Sometimes Always Never
Ageing father Alan refuses to give up the search for his missing son, aided by his love of words and the second son who stayed behind.
Billed as a "comedy, drama, mystery", cinemagoers may expect more from this gentle (very gentle) tale of a dad looking for a son who disappeared many years ago.
Bill Nighy ditches the soft southern English drawl we know and love him for in favour of a northern vernacular in this Merseyside-set feature.
He plays Alan, a tailor with a love of words, stemming from his serious Scrabble skills, who’s been doggedly searching for the son that walked out of the family home decades before.
His second son Peter (Sam Riley) joins him for an overnight trip to visit a morgue out of town after an unidentified body is found.
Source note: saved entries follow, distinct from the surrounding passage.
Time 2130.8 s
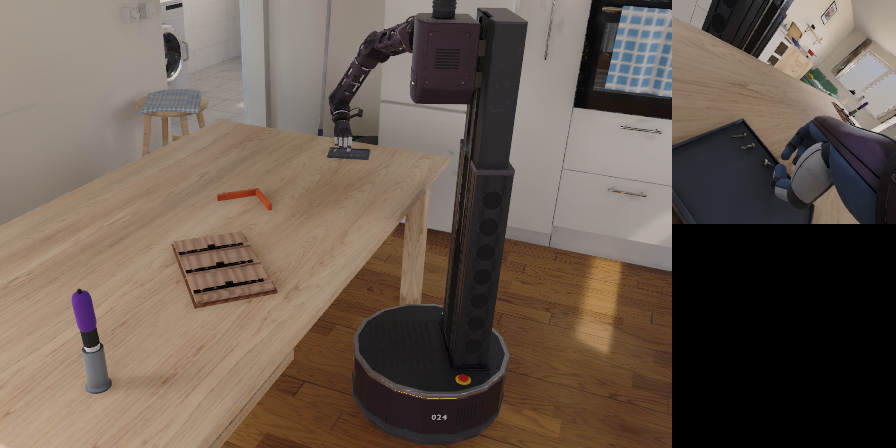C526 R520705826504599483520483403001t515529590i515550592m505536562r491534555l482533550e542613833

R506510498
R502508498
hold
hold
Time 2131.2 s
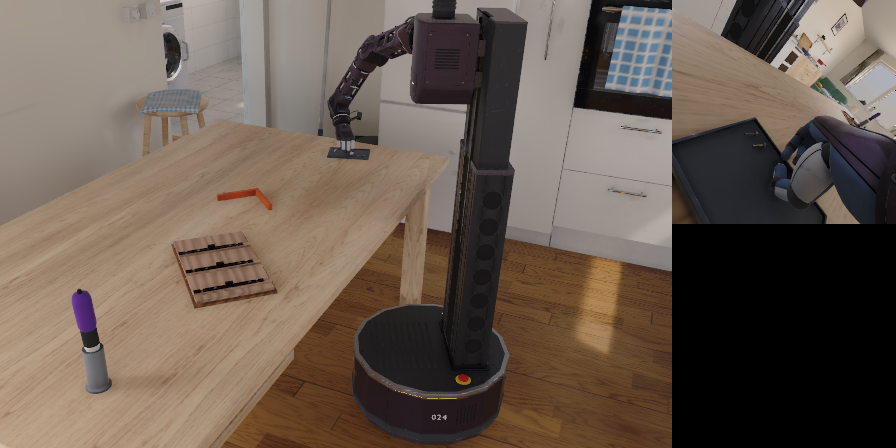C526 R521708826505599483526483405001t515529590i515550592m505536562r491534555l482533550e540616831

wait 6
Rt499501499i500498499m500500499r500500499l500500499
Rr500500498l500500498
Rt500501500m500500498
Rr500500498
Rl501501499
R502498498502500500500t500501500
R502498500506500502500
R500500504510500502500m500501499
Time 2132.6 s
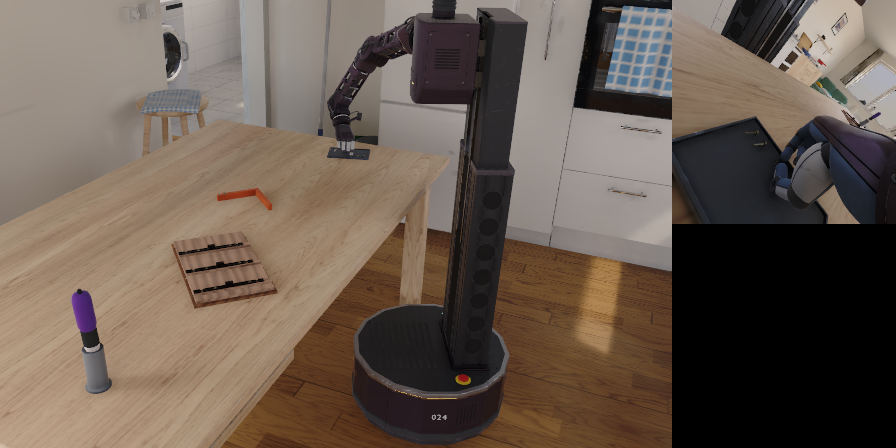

It’s clear the relationship is fractured, though not altogether ruined, and the night away – something Alan was angling for whereas Peter was against – serves as the start of a new chapter for their father-son bond.
Turning up at Peter’s home after their morgue visit, Alan decides to temporarily, and with no explanation, move in with his son’s family.
Sharing a room, and bunkbed, with grandson Jack (Louis Healy), it’s not long before the computer-competent pensioner takes an interest in the teenager’s gaming obsession and begins playing Scrabble online. One player soon catches his attention, and this online chance encounter sets Alan off on a fresh path to find his missing boy.
Subplots include two love affairs; one involving Alan and one concerning Jack, as well as Jack getting a dapper makeover courtesy of his tailor grandfather – the title refers to the way the three buttons on a suit should be fastened.
Carl Hunter’s feature film debut works better on reflection than when you’re sitting watching it.
The entire cast put in strong performances, but the slow-burning stories seems to just chug along, going nowhere fast, for the majority of the 91-minute runtime.
Hunter adds quite a few quirky, almost Wes Anderson-style, touches, like the Scrabble showdown between Alan and two fellow hotel guests, played by Jenny Agutter and Tim McInnerny, which are enjoyable, and there are moments of genuine wit in Frank Cottrell Boyce’s script.
However, some scenes try too hard or come with little explanation, giving the feature a student film feel. The first half also felt like a play rather than a movie.
The gentle pace never pulls the viewer in, meaning the themes, which are subtly woven in, get lost. And just like Alan’s missing son, lost they’ll stay unless you’re willing to pick back over the film after you’ve left the cinema.
It is worth giving it a once over in your mind after the credits roll as it’s then you’ll grasp how Alan may be a word master, but he severely lacks the communication skills needed when it comes to bonding with the family he still has left.
Is it enjoyable? Sometimes. Is Bill Nighy on great form? Always. Is it a cinematic classic? Never.